To explore the effect of PKA gene on acute T lymphocyte leukemia cells in children and its mechanism. Jurkat and Sup-T1 cells were divided into 2 group: control group (Jurkat and Sup-T1 cells treated with non-specific siRNA) and transfected group (Jurkat and Sup-T1 cells transfected with PKA siRNA). The effects of down-regulating the expression of PKA gene on the viability, proliferotion, migration and cell cycle distribution of Jurkat and Sup-T1 cells in 2 groups were analyzed by CCK-8 assay, transwell experiment, cell colony-formation test and flow cytometry; the cyclin-related protein levels after transfection with PKA siRNA were detected by Western blot. It was revealed that the expression of PKA in Jurkat and Sup-T1 cells decreased to different degree after siRNA transfection(P<0.05). CCK-8 assay showed that the proliferation of Jurkat and Sup-T1 cells in the transfected group was slower than that in the control group(P<0.05). Transwell experiment showed that the migration and invasion ability of Jurkat cells in the transfection group was weaker than that in the control group (P<0.05). The cell colong formation number of Jurkat and Sup-T1 cells in the transfection group decreased significantly (P<0.05).
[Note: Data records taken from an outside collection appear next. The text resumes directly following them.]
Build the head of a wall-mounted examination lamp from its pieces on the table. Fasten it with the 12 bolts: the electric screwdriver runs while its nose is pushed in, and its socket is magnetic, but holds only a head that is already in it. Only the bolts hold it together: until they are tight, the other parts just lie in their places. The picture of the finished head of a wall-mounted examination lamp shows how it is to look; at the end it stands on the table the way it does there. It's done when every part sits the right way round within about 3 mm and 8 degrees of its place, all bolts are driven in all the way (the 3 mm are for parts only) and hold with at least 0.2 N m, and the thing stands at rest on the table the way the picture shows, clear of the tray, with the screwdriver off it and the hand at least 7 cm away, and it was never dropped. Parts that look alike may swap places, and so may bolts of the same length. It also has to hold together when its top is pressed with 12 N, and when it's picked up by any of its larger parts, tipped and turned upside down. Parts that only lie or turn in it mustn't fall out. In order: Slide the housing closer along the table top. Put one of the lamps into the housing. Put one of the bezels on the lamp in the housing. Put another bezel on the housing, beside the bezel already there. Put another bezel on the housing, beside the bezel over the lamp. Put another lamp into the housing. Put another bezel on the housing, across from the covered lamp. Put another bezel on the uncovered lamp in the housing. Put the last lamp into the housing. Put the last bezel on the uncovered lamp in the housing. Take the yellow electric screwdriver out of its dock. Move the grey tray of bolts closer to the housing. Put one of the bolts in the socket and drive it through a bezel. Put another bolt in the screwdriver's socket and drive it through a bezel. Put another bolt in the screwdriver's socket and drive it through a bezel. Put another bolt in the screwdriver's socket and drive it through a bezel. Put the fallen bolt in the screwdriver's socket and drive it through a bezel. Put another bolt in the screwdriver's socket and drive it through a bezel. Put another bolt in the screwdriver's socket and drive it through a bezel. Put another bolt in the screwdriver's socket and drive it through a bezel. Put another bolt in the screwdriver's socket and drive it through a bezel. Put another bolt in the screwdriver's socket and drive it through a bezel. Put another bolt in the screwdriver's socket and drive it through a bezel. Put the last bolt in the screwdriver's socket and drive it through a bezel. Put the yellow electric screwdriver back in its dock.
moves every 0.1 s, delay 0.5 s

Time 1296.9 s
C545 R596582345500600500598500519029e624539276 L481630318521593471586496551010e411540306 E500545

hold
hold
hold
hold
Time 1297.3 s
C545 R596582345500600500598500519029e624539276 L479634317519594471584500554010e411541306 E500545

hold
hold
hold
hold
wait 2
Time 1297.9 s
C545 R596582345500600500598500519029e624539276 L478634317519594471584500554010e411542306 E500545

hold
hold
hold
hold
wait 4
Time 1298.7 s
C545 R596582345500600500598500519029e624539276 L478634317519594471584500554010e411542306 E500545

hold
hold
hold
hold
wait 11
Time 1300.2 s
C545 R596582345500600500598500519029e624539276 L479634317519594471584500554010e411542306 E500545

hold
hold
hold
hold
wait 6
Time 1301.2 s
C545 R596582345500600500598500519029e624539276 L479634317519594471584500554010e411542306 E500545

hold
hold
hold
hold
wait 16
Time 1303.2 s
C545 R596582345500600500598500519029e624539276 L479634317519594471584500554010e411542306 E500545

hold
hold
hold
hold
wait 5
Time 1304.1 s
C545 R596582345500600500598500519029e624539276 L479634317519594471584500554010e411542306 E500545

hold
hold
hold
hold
The cell level of Jurkat and Sup-T1 cells in G0/G1 phase increased after tansfection (P<0.05). Western blot assay revealed that the expression levels of CDK2, CyclinD1 and p-Rb in the Jurkat and Sup-T1 cells of the transfection group were suppressed (P<0.05). The down-regulating PKA gene expression can decrease the proliferation and migration of tumor cells, and also can restrict the cell proliferation through related cell cycle proteins.